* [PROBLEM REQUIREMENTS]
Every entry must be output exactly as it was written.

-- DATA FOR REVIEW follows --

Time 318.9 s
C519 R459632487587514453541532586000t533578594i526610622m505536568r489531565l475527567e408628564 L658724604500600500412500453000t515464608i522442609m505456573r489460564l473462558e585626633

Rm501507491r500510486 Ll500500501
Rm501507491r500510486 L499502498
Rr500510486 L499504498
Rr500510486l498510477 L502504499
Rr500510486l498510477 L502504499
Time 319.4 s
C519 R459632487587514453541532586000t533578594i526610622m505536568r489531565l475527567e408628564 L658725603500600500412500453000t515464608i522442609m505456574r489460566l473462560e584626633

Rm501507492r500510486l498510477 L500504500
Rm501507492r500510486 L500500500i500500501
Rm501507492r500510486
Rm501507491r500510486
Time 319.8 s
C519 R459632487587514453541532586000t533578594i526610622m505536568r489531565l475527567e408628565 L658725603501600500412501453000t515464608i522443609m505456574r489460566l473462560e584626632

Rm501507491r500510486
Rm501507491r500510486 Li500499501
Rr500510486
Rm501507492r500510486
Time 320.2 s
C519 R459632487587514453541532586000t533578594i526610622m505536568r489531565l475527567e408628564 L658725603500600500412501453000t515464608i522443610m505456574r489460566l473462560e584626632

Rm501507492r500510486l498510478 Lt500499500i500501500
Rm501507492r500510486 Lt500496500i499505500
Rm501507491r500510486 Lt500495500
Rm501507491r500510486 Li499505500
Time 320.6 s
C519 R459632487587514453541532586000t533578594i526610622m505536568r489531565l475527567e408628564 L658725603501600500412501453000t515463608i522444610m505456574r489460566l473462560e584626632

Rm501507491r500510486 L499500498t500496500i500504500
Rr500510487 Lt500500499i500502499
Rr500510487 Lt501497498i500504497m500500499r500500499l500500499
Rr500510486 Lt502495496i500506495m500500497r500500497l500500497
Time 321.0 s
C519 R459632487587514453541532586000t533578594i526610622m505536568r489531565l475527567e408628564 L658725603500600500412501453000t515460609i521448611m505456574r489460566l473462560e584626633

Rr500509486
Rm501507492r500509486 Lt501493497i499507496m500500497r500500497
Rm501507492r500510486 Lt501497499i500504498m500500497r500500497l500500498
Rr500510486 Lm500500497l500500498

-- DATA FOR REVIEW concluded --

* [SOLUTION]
Time 318.9 s
C519 R459632487587514453541532586000t533578594i526610622m505536568r489531565l475527567e408628564 L658724604500600500412500453000t515464608i522442609m505456573r489460564l473462558e585626633

Rm501507491r500510486 Ll500500501
Rm501507491r500510486 L499502498
Rr500510486 L499504498
Rr500510486l498510477 L502504499
Rr500510486l498510477 L502504499
Time 319.4 s
C519 R459632487587514453541532586000t533578594i526610622m505536568r489531565l475527567e408628564 L658725603500600500412500453000t515464608i522442609m505456574r489460566l473462560e584626633

Rm501507492r500510486l498510477 L500504500
Rm501507492r500510486 L500500500i500500501
Rm501507492r500510486
Rm501507491r500510486
Time 319.8 s
C519 R459632487587514453541532586000t533578594i526610622m505536568r489531565l475527567e408628565 L658725603501600500412501453000t515464608i522443609m505456574r489460566l473462560e584626632

Rm501507491r500510486
Rm501507491r500510486 Li500499501
Rr500510486
Rm501507492r500510486
Time 320.2 s
C519 R459632487587514453541532586000t533578594i526610622m505536568r489531565l475527567e408628564 L658725603500600500412501453000t515464608i522443610m505456574r489460566l473462560e584626632

Rm501507492r500510486l498510478 Lt500499500i500501500
Rm501507492r500510486 Lt500496500i499505500
Rm501507491r500510486 Lt500495500
Rm501507491r500510486 Li499505500
Time 320.6 s
C519 R459632487587514453541532586000t533578594i526610622m505536568r489531565l475527567e408628564 L658725603501600500412501453000t515463608i522444610m505456574r489460566l473462560e584626632

Rm501507491r500510486 L499500498t500496500i500504500
Rr500510487 Lt500500499i500502499
Rr500510487 Lt501497498i500504497m500500499r500500499l500500499
Rr500510486 Lt502495496i500506495m500500497r500500497l500500497
Time 321.0 s
C519 R459632487587514453541532586000t533578594i526610622m505536568r489531565l475527567e408628564 L658725603500600500412501453000t515460609i521448611m505456574r489460566l473462560e584626633

Rr500509486
Rm501507492r500509486 Lt501493497i499507496m500500497r500500497
Rm501507492r500510486 Lt501497499i500504498m500500497r500500497l500500498
Rr500510486 Lm500500497l500500498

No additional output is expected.